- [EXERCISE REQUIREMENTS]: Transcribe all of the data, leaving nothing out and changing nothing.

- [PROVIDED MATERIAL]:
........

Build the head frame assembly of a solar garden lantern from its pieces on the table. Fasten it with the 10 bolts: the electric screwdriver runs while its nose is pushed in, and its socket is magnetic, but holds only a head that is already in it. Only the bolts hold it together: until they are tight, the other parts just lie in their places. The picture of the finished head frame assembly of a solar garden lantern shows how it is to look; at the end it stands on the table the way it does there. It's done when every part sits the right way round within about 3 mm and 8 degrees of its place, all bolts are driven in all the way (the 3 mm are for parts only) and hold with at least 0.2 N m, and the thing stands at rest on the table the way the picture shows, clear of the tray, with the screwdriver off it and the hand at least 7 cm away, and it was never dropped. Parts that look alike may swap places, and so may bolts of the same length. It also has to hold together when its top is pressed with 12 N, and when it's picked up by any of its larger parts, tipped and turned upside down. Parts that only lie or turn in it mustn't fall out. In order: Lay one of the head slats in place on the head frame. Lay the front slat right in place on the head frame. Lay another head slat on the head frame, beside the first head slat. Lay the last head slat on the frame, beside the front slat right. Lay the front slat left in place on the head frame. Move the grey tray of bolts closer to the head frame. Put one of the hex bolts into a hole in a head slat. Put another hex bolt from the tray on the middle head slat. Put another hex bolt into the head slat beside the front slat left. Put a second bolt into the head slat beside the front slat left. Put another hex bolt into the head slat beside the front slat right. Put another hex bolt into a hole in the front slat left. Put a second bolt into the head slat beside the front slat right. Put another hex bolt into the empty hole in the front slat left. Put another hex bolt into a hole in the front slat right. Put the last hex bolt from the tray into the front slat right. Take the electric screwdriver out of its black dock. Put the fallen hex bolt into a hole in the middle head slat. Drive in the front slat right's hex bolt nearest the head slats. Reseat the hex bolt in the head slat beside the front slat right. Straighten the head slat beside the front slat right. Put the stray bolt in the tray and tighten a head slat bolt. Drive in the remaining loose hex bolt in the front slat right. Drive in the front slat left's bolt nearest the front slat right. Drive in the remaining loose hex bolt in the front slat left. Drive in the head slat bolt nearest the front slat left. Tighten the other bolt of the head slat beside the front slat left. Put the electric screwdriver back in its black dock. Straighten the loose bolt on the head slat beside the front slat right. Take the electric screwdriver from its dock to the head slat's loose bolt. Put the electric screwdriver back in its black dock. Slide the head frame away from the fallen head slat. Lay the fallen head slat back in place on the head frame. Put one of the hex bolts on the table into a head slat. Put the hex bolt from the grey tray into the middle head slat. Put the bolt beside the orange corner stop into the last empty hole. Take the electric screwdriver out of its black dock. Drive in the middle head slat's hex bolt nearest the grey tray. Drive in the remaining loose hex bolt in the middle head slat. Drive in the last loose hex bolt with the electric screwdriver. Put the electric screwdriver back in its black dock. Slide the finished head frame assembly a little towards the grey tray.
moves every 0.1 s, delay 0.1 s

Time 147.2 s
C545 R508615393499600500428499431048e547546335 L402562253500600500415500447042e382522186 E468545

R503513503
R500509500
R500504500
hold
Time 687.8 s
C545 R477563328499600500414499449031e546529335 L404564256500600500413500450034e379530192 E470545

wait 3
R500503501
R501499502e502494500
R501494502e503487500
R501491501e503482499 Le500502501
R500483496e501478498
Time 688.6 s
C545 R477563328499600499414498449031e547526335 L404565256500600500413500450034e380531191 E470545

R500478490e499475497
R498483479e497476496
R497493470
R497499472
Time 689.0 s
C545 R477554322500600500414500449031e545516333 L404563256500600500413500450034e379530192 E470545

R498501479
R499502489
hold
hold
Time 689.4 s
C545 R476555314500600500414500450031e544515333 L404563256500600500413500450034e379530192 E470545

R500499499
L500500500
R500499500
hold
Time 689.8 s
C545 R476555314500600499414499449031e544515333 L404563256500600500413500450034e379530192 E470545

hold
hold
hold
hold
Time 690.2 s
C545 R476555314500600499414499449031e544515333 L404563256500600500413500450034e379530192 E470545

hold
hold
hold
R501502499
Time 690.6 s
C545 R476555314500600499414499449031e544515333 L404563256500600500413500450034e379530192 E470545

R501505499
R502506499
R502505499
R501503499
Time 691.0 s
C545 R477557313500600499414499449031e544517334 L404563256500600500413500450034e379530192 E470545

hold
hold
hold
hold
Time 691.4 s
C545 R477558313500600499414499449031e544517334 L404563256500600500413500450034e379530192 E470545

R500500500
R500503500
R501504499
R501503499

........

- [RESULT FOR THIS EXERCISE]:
Build the head frame assembly of a solar garden lantern from its pieces on the table. Fasten it with the 10 bolts: the electric screwdriver runs while its nose is pushed in, and its socket is magnetic, but holds only a head that is already in it. Only the bolts hold it together: until they are tight, the other parts just lie in their places. The picture of the finished head frame assembly of a solar garden lantern shows how it is to look; at the end it stands on the table the way it does there. It's done when every part sits the right way round within about 3 mm and 8 degrees of its place, all bolts are driven in all the way (the 3 mm are for parts only) and hold with at least 0.2 N m, and the thing stands at rest on the table the way the picture shows, clear of the tray, with the screwdriver off it and the hand at least 7 cm away, and it was never dropped. Parts that look alike may swap places, and so may bolts of the same length. It also has to hold together when its top is pressed with 12 N, and when it's picked up by any of its larger parts, tipped and turned upside down. Parts that only lie or turn in it mustn't fall out. In order: Lay one of the head slats in place on the head frame. Lay the front slat right in place on the head frame. Lay another head slat on the head frame, beside the first head slat. Lay the last head slat on the frame, beside the front slat right. Lay the front slat left in place on the head frame. Move the grey tray of bolts closer to the head frame. Put one of the hex bolts into a hole in a head slat. Put another hex bolt from the tray on the middle head slat. Put another hex bolt into the head slat beside the front slat left. Put a second bolt into the head slat beside the front slat left. Put another hex bolt into the head slat beside the front slat right. Put another hex bolt into a hole in the front slat left. Put a second bolt into the head slat beside the front slat right. Put another hex bolt into the empty hole in the front slat left. Put another hex bolt into a hole in the front slat right. Put the last hex bolt from the tray into the front slat right. Take the electric screwdriver out of its black dock. Put the fallen hex bolt into a hole in the middle head slat. Drive in the front slat right's hex bolt nearest the head slats. Reseat the hex bolt in the head slat beside the front slat right. Straighten the head slat beside the front slat right. Put the stray bolt in the tray and tighten a head slat bolt. Drive in the remaining loose hex bolt in the front slat right. Drive in the front slat left's bolt nearest the front slat right. Drive in the remaining loose hex bolt in the front slat left. Drive in the head slat bolt nearest the front slat left. Tighten the other bolt of the head slat beside the front slat left. Put the electric screwdriver back in its black dock. Straighten the loose bolt on the head slat beside the front slat right. Take the electric screwdriver from its dock to the head slat's loose bolt. Put the electric screwdriver back in its black dock. Slide the head frame away from the fallen head slat. Lay the fallen head slat back in place on the head frame. Put one of the hex bolts on the table into a head slat. Put the hex bolt from the grey tray into the middle head slat. Put the bolt beside the orange corner stop into the last empty hole. Take the electric screwdriver out of its black dock. Drive in the middle head slat's hex bolt nearest the grey tray. Drive in the remaining loose hex bolt in the middle head slat. Drive in the last loose hex bolt with the electric screwdriver. Put the electric screwdriver back in its black dock. Slide the finished head frame assembly a little towards the grey tray.
moves every 0.1 s, delay 0.1 s

Time 147.2 s
C545 R508615393499600500428499431048e547546335 L402562253500600500415500447042e382522186 E468545

R503513503
R500509500
R500504500
hold
Time 687.8 s
C545 R477563328499600500414499449031e546529335 L404564256500600500413500450034e379530192 E470545

wait 3
R500503501
R501499502e502494500
R501494502e503487500
R501491501e503482499 Le500502501
R500483496e501478498
Time 688.6 s
C545 R477563328499600499414498449031e547526335 L404565256500600500413500450034e380531191 E470545

R500478490e499475497
R498483479e497476496
R497493470
R497499472
Time 689.0 s
C545 R477554322500600500414500449031e545516333 L404563256500600500413500450034e379530192 E470545

R498501479
R499502489
hold
hold
Time 689.4 s
C545 R476555314500600500414500450031e544515333 L404563256500600500413500450034e379530192 E470545

R500499499
L500500500
R500499500
hold
Time 689.8 s
C545 R476555314500600499414499449031e544515333 L404563256500600500413500450034e379530192 E470545

hold
hold
hold
hold
Time 690.2 s
C545 R476555314500600499414499449031e544515333 L404563256500600500413500450034e379530192 E470545

hold
hold
hold
R501502499
Time 690.6 s
C545 R476555314500600499414499449031e544515333 L404563256500600500413500450034e379530192 E470545

R501505499
R502506499
R502505499
R501503499
Time 691.0 s
C545 R477557313500600499414499449031e544517334 L404563256500600500413500450034e379530192 E470545

hold
hold
hold
hold
Time 691.4 s
C545 R477558313500600499414499449031e544517334 L404563256500600500413500450034e379530192 E470545

R500500500
R500503500
R501504499
R501503499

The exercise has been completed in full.